Morgan Ferrar and Davison offer a similar corrective of the church’s past purity movement: “overly zealous church leaders made virginity their primary focus, neglecting the redemptive work of Christ” (216–17). Acknowledging how we’ve got it wrong in the past conveys not only a commitment to getting it right now, but also our never-ending need for God’s grace and wisdom.
One Critique
In our polarized and soundbite-laden age, both secular and Christian thinkers alike have lumped together discussions on race and sexuality. Mama Bear Apologetics Guide to Sexuality makes this mistake, if only on a couple of pages in chapter five. The authors claim that Marxism is the taproot of ideas such as feminism, social justice, queer theory, intersectionality, and critical race theory. While it may be possible to trace a Marxist thread through these areas of study—depending on how one defines the terms—their complexity outweighs this brief mention.
This kind of teaching is dismissive of past and present racism when it waves the hand and says what kids are learning about social justice and critical race theory is the same as what they’re learning about sex and gender (92). While secular thinkers want to lump these two issues together (claiming the gay rights movement is the new civil rights movement), the church should work hard to keep them separate.

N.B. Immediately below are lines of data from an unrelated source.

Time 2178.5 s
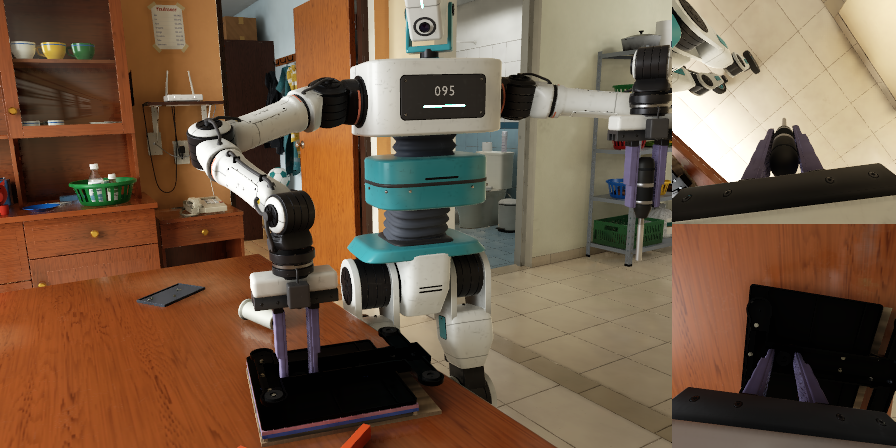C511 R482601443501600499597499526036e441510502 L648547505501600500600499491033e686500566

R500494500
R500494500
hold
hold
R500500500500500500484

We are right to uphold a biblical sexual ethic and push against the current sexual tide in our age. We are also right to promote justice, equality, and integration when it comes to race. In the church we must acknowledge that Christians have a shameful history of defending slavery and segregation, as well as the mistreatment of LGBTQ people (as the authors acknowledge), so we must do all we can to separate the two issues now.

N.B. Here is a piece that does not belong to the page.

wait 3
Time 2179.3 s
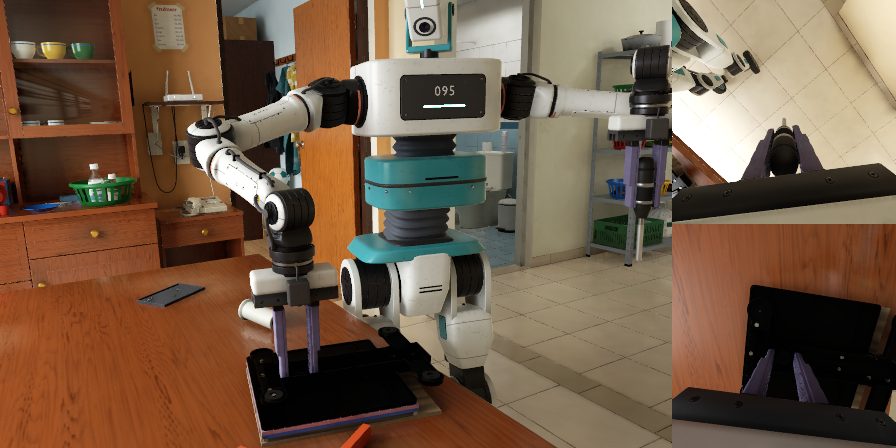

It’s simplistic and counterproductive to claim that someone promoting social justice does so from the same foundation as someone promoting gay and trans rights. The church in America still has much work to do on racial justice; I hate to see the issue minimized and lost in conversation on gender and sexuality. It deserves its own conversation. Rebecca McLaughlin’s book The Secular Creed has a helpful discussion on the combination of race and sexuality conversations in chapter 3.
Sexual Holiness
The closing chapter of Mama Bear Apologetics Guide to Sexuality is a grace- and truth-filled benediction to a helpful and timely book. Morgan Ferrar and Davison remind us, regarding sin, that “we were all born that way” (240). None of us is without sin, and none of us lives without temptation. They remind us that “sexual holiness is itself a cross we will have to carry—each one of us” (234).
None of us is without sin, and none of us lives without temptation.
The authors close by pointing again to what is eternally glorious and true: God “is infinitely worthy of us taking up our crosses—no matter what they may be. . . . May the Lord grant us love and compassion and understanding as we all carry our crosses, together” (240).
And this book is a tool to that end. I will eagerly recommend it to those who’ve asked about their son’s classmate, their kindergartner’s curriculum, their daughter’s basketball team, and to everyone else who reaches out for help and guidance in the ever-changing days ahead.